Compared to Williams (2012), the separation scheme had to be modified in several aspects. The beamwidth of the cloud radar is rather small (0.28^∘, Table 1); hence the beamwidth-broadening effect had to be included (see Sect. 4.1). During construction of the weighting function, the fixed scaling factor of 40 dB was replaced by the inverse SNR, which provides a better suppression of the particle contribution.

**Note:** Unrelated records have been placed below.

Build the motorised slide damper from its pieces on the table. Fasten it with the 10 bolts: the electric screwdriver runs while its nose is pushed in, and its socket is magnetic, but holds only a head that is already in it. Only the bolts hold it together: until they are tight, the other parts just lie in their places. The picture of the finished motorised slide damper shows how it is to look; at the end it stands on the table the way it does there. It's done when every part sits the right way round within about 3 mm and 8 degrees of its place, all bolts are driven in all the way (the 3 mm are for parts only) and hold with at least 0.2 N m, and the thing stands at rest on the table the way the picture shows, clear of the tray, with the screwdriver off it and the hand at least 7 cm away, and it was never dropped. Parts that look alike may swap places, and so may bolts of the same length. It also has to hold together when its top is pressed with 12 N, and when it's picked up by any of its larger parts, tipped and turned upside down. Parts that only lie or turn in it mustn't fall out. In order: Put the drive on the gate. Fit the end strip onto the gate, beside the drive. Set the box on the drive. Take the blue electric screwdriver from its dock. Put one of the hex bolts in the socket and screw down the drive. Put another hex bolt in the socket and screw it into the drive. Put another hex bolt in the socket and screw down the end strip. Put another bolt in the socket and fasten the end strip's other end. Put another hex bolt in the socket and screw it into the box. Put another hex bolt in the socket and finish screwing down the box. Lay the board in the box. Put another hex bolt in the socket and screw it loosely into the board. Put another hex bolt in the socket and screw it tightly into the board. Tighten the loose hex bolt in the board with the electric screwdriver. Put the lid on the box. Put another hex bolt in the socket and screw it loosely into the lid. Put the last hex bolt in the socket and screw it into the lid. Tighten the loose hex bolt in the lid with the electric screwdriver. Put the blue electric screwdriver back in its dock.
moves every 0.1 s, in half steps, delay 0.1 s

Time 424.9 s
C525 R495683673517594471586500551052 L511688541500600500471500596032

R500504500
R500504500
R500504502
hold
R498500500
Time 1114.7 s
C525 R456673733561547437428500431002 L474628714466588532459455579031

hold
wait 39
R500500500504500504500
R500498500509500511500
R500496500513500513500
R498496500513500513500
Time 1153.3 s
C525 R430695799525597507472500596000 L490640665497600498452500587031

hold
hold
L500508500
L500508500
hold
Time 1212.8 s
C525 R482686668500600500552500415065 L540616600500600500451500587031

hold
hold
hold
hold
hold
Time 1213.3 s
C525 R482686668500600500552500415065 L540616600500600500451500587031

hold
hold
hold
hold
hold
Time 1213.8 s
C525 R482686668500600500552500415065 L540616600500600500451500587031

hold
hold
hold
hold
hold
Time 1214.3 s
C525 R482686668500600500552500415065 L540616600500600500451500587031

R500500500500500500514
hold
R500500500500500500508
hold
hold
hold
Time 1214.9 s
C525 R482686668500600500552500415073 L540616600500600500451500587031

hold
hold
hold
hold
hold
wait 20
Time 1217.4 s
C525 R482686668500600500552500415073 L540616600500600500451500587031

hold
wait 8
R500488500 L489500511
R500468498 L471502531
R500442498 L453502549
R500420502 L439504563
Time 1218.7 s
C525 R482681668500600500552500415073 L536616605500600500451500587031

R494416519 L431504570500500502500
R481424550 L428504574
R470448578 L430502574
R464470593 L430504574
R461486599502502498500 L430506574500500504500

With the instruments used in this study, the resolution in terms of velocity ($<\mathrm{0.1}\mathrm{m}{\mathrm{s}}^{-\mathrm{1}}$), height (<100 m) and time (10 s) is considerably improved compared to prior work (Williams, 2012), making the scale of cloud processes accessible.

The Monte Carlo approach can only provide a first estimate of the possible error. For single Doppler spectra the error in velocity according to the Monte Carlo simulation can be up to $\pm \mathrm{0.3}\mathrm{m}{\mathrm{s}}^{-\mathrm{1}}$, whereas on average this error is much smaller. These large errors are typically caused by spectra where scattering from clear-air and particles is hardly separable. The prediction of the error based on parameters computed from the Doppler spectrum makes it possible to obtain an error estimate for quasi-instantaneous values of the vertical air velocity. This offers the possibility of including the error estimate in all following analysis steps, which is an improvement on prior work.

8 Summary, conclusions and outlook

An synergistic algorithm based on a combination of Doppler spectra of a RWP and a 35 GHz cloud radar was developed with the goal of resolving the Bragg–Rayleigh ambiguity, which can mask the vertical air motion when particles are present. It was evaluated with a Monte Carlo approach using synthetically generated Doppler spectra. The bias in the vertical air velocity estimate for both methods is close to 0 m s⁻¹ with a interdecile range of below 0.1 m s⁻¹. The results of the Monte Carlo simulations are used to provide an error estimate for single Doppler spectra. To automate the algorithm a continuous relative calibration procedure and a quality control flag were also included. The relative calibration proved to be quite stable over the 3 months of observations available so far.

The application of the separation algorithm for vertical air velocity estimate within clouds was shown for two case studies. They illustrate that the algorithm can be applied to real measurements under various atmospheric conditions, offering a deeper insight into the formation and evolution of clouds.

The Cloudnet retrieval (Illingworth et al., 2007) provides a proven synergistic method for evaluation of numerical weather prediction models (Morcrette et al., 2012; Neggers et al., 2012), and the long-term quality-controlled data set also makes detailed cloud microphysics studies possible (Bühl et al., 2016). However, continuous information on vertical air motion is not yet available in Cloudnet, which means that a major constraining factor of cloud microphysics is disregarded. The presented combination of a RWP and a cloud radar, together with the separation algorithm, is able close this gap and can provide a data set for further studies on aerosol–cloud dynamics and model evaluation.

The calibrated RWP can provide information besides the air motion. Being less susceptible to attenuation, quantitative measurements of the reflectivity are possible under nearly all conceivable weather conditions. For long-term measurements the combination of a 30 min DBS-based wind measurement mode followed by a 30 min high-resolution vertical wind measurement mode turned out to be a good compromise between frequent profiles of horizontal wind and long-enough periods of vertical observation. By combining the intermitting mode with standard Cloudnet methodology long-term observations of vertical air motion on the scale of clouds become possible. Such a data set would allow for model evaluation and studies on cloud-dynamics interactions over statistically significant time periods.